Nos observations peuvent rejoindre l’avis d’un agent chargé par un bailleur social d’assurer la propreté des parties communes d’un ensemble de 4 immeubles. Cet homme exerce une fonction s’apparentant à celle d’un concierge : il sort les poubelles, nettoie les halls et escaliers des immeubles dont il a la charge, il fait remonter certains problèmes techniques au bailleur, … Nous nous sommes régulièrement entretenus avec lui de façon informelle sur l’esthétique du quartier et son opinion, que nous avons retranscrite après chaque discussion, renvoie à notre idée de malpropreté.

« (…) ça fait maintenant plus de 10 ans que je travaille ici. C’est dégueulasse ici, les gens jettent leurs poubelles de la fenêtre et c’est à moi de la mettre dans les containers. (…) Je vous dis pas, c’est pas terrible pour l’image du quartier. Ici, la poubelle c’est la rue ! »
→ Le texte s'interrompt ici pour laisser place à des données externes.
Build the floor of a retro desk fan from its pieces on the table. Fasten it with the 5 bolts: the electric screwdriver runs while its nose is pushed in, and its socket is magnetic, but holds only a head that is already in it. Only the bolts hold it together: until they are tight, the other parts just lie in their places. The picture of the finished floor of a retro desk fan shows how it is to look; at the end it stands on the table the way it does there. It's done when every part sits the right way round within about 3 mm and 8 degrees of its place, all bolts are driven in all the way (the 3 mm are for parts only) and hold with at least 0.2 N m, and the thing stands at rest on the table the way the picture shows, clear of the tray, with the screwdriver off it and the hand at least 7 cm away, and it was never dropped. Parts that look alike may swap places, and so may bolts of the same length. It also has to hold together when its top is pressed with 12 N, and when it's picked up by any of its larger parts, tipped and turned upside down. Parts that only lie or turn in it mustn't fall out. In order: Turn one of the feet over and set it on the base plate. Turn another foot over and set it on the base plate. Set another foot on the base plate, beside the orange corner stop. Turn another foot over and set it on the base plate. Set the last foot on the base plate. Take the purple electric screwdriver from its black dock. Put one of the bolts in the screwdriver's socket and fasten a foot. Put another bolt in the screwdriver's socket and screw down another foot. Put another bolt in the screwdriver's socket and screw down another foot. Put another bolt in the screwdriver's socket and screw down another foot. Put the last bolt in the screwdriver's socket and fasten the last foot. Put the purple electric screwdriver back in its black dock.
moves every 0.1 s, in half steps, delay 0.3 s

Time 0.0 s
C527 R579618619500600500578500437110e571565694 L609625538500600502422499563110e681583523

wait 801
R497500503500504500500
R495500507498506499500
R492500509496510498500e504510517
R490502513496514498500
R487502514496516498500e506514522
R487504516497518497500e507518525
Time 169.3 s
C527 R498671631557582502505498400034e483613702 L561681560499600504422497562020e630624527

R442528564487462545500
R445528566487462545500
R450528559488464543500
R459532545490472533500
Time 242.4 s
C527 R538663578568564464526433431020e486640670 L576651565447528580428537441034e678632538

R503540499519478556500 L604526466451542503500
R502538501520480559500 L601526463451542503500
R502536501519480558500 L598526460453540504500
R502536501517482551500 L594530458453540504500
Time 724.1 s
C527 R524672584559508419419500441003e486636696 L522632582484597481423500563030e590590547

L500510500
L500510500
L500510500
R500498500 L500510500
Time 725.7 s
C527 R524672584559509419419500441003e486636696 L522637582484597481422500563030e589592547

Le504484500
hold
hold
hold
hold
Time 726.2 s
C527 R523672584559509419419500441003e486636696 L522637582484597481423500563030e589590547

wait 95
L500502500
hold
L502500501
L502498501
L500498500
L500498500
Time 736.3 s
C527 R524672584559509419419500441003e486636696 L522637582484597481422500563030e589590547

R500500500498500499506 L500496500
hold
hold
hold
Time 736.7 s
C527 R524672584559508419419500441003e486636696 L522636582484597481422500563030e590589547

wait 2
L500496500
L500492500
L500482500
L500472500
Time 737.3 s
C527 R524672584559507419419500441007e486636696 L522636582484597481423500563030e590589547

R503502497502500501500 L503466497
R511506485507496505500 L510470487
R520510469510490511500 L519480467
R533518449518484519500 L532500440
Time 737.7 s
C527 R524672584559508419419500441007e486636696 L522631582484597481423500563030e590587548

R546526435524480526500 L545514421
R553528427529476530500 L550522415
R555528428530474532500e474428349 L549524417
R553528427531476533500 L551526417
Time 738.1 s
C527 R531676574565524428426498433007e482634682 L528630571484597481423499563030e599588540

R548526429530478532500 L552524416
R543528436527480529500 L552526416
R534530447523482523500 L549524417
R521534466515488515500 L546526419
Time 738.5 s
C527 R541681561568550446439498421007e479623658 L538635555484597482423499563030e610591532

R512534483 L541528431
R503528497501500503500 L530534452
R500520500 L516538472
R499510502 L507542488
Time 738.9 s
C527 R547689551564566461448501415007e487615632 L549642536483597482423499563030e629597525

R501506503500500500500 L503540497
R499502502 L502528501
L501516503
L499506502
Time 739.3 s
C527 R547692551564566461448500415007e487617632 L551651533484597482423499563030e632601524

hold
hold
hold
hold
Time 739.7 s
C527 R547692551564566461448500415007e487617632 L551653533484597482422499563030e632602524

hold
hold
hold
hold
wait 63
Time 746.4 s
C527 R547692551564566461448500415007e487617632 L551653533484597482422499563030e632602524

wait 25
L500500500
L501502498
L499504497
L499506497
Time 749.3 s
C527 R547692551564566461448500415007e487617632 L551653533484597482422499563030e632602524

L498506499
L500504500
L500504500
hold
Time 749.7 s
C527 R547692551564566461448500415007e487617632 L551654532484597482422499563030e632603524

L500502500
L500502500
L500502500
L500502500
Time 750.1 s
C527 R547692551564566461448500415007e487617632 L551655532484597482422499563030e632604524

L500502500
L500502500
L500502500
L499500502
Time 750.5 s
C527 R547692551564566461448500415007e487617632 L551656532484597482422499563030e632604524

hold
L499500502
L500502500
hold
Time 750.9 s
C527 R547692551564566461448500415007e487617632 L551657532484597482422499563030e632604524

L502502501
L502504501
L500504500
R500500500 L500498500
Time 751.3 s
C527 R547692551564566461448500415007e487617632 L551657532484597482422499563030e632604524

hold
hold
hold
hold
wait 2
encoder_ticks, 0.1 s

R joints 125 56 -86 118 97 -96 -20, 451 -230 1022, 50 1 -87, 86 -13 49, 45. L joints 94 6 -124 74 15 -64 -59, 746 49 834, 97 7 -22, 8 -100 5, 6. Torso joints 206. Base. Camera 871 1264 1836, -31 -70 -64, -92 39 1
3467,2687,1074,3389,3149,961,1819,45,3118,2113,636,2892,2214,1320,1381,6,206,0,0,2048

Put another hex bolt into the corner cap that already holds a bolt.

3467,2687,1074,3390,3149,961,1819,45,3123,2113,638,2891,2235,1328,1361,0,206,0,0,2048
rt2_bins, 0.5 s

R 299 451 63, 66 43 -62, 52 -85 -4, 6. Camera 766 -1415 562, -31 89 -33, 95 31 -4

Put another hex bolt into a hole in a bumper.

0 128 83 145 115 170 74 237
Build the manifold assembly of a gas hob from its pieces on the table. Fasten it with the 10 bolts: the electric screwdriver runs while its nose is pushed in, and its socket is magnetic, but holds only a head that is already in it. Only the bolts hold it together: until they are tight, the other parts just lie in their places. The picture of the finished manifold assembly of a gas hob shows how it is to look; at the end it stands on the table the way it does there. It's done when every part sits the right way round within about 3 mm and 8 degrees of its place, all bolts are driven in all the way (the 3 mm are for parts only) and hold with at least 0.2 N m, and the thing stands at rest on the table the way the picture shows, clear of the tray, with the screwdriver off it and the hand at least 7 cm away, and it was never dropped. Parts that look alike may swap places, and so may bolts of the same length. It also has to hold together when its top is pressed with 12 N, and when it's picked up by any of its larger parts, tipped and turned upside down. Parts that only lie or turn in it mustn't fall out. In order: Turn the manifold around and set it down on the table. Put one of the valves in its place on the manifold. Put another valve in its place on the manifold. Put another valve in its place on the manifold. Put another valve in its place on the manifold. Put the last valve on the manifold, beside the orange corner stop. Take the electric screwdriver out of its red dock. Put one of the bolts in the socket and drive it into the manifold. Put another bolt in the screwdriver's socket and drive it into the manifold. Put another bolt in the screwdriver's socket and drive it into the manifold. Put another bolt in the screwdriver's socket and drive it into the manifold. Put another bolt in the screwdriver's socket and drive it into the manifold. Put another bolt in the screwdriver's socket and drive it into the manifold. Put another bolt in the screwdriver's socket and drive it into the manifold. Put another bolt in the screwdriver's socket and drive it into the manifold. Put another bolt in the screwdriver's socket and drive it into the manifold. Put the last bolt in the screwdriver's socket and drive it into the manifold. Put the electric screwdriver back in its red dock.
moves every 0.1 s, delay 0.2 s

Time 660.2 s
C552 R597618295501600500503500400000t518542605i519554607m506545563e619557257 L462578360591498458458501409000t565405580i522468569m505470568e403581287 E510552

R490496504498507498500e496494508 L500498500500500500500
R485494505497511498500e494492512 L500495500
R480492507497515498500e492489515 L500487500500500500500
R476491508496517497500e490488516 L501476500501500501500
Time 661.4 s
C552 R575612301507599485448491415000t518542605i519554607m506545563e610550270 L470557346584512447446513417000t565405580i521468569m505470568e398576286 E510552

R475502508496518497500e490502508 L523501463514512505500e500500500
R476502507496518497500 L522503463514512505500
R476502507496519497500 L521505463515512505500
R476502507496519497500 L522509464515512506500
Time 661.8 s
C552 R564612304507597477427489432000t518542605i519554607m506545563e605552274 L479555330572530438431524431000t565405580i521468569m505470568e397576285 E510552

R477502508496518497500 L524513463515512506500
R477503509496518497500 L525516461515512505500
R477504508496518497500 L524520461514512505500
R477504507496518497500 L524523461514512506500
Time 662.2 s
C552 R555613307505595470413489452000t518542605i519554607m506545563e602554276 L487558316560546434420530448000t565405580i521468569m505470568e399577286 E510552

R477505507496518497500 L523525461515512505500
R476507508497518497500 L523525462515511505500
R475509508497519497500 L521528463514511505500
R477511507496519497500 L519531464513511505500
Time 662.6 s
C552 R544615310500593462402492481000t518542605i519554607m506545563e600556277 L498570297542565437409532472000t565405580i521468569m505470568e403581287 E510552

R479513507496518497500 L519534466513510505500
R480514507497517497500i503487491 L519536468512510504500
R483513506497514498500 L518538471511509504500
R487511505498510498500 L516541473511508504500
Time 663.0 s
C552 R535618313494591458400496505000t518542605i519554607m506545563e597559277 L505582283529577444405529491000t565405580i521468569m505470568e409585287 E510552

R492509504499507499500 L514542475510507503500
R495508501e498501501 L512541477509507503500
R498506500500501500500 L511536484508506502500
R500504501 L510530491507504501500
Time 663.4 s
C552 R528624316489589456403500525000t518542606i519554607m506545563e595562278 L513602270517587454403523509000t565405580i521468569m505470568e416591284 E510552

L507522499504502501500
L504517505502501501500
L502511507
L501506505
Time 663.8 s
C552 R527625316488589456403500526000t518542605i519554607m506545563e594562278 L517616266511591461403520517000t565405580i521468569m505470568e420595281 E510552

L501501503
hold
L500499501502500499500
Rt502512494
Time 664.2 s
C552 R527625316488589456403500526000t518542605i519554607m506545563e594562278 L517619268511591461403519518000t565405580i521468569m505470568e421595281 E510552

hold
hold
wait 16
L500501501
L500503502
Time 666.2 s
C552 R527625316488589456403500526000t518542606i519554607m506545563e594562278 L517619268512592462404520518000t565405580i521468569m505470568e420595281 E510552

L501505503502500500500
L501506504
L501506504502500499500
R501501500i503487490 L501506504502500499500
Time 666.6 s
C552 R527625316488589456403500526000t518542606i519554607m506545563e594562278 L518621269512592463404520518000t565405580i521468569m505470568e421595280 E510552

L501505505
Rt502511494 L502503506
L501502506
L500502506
Il semble que cet agent généralise les problématiques de malpropreté de certains espaces à l’ensemble du quartier. Même si le quartier de Lille-Sud n’est pas un quartier malpropre, dans le sens où sa globalité serait jonchée de multiples immondices, certains espaces de par le fait

qu’ils peuvent être chargés de détritus « visibles » durant une période plus ou moins longue paraissent entretenir une vision inesthétique du territoire aux yeux des gens.

Si certaines observations peuvent jeter le soupçon de ghetto, l’analyse montre que le quartier ne correspond pas aux paramètres constitutifs d’un ghetto au sens nord américain.